By Space News staff writer
updated 10/25/2004 8:42:57 PM ET 2004-10-26T00:42:57

In that classic movie, “The Day the Earth Stood Still,“ the alien ambassador Klaatu demonstrates detailed knowledge of modern Earth history. How does he know all this, he is asked. “We've been monitoring your radio broadcasts for a good many years. That's how we learned your languages. Lately, we've been getting your television also,“ he said.

Klaatu's people must have been bemused earlier this week when they received a search-and-rescue signal from a Corvallis, Ore., man's flat-screen TV.

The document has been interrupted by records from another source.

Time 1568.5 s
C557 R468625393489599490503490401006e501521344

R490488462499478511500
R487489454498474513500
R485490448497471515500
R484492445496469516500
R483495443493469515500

The U.S. Federal Communications Commission was scheduled to begin conducting tests last Friday to determine whether it was a malfunction in a single television set or a more systemic problem that caused the Toshiba-brand TV to trigger an international satellite search-and-rescue system.

The Oct. 4 incident involved polar orbiting satellites, which automatically relayed the distress call to a ground station.

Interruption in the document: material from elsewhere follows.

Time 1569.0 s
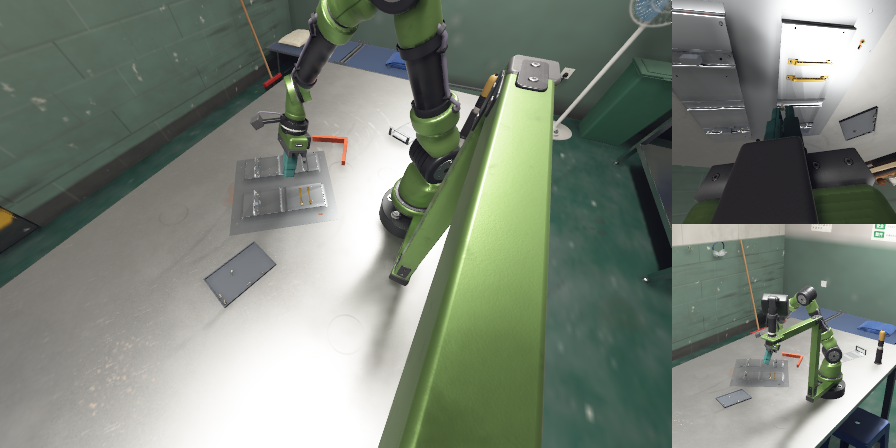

“To my knowledge, this is the first time we have had a TV signal we have detected,” said Sam Baker, chief of the U.S mission control center in Suitland., Md., for COSPAS-SARSAT, a 35-nation organization that oversees the global search-and-rescue system.

COSPAS is a Russian acronym for the words “Cosmicheskaya Sistyema Poiska Avariynich Sudov,” meaning Space System for the Search of Vessels in Distress. SARSAT is an English acronym of Search and Rescue Satellite-Aided Tracking.

FCC 'quite concerned'
Concerned by the specter of modern TV sets possibly broadcasting such signals, the FCC, which polices the public airwaves, is testing the offending TV set to determine whether the problem is systemic or unique to that set, Baker said.

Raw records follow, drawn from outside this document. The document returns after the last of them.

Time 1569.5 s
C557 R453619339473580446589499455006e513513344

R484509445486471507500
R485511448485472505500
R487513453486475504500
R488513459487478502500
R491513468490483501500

“We are potentially quite concerned with this,” Bruce Romano, a spokesman for the FCC, said last Thursday. “If this is an anomaly with just one TV, we won’t be terribly concerned.”

In a company statement, Toshiba America Consumer Products said it “has no recollection of any issues related to distress signal transmissions from any of its products. We have taken all the steps necessary to replace the product in question and we look forward to receiving the product from the consumer so we can do some further testing to determine if it was an issue with the TV or otherwise.”

The company also said it “stringently follows all FCC requirements for the development and testing of its products.”

Extremely rare occurrence
Events like the TV signal triggering the COSPAS-SARSAT system are extremely rare, occurring two or three times a year on average, according to Maj. Allan Knox, assistant director of operations at the Air Force Rescue Coordination Center at Langley Air Force Base, Va. Usually, they are caused by lightning strikes or, even more rarely, by badly made equipment, he said.

“Over the years I’ve been here, we have chased signals to a variety of malfunctioning equipment, from garage door openers to one of the most interesting — the University of Arkansas had a malfunctioning (Sony) Jumbotron (a giant television used at sporting arenas).” A malfunctioning capacitor caused “very serious interference” with the international SAR system, Knox said.

The Toshiba TV is probably a one-time event, Knox said. “In my experience these are generally flukes; something is malfunctioning.” Beacons that have been accidentally switched on cause most false alarms, Knox said.

However, Baker said there also are reports of another TV broadcasting a SAR signal from Canada, “but I don’t know what frequency it is on.” The frequency is a critical issue. Of every 50 alerts received by the satellites, only one is a genuine call for help, according to the COSPAS-SARSAT Web site. It is the primary reason the frequency is being phased out by 2009, and all alerts will be broadcast on 406 MHz, which is digital. That system reduces false alerts to about one in 17.

How signals are analyzed
If the beacon sending the signal has been properly registered, COSPAS- SARSAT or the rescue agency can make a telephone call to the beacon’s owner to check whether the alert is genuine.

Also, Baker said the 121.5 MHz signals are extremely difficult to screen for anomalies, while the digital signals are much more easily analyzed to see if they are likely to be genuine broadcasts from a beacon.

The COSPAS-SARSAT Web site also says that with 406 MHz beacons, “the position of the distress can be relayed to rescue services more quickly, more reliably and with greater accuracy.”

The signal from Chris van Rossmann’s TV was routed by a polar orbiting satellite to the Air Force Rescue Center at Langley Air Force Base. The rescue center alerted Oregon’s Office of Emergency Management, which sent a Washington-state Civil Air Patrol unit to check on the SAR signal. When they arrived, Knox said, they found a beacon sending out a SAR signal from a helicopter on top of a flatbed truck. But it wasn’t the only signal, and the air patrol tracked the other signal to the Toshiba TV set.

Toshiba did give the Corvallis man a replacement set.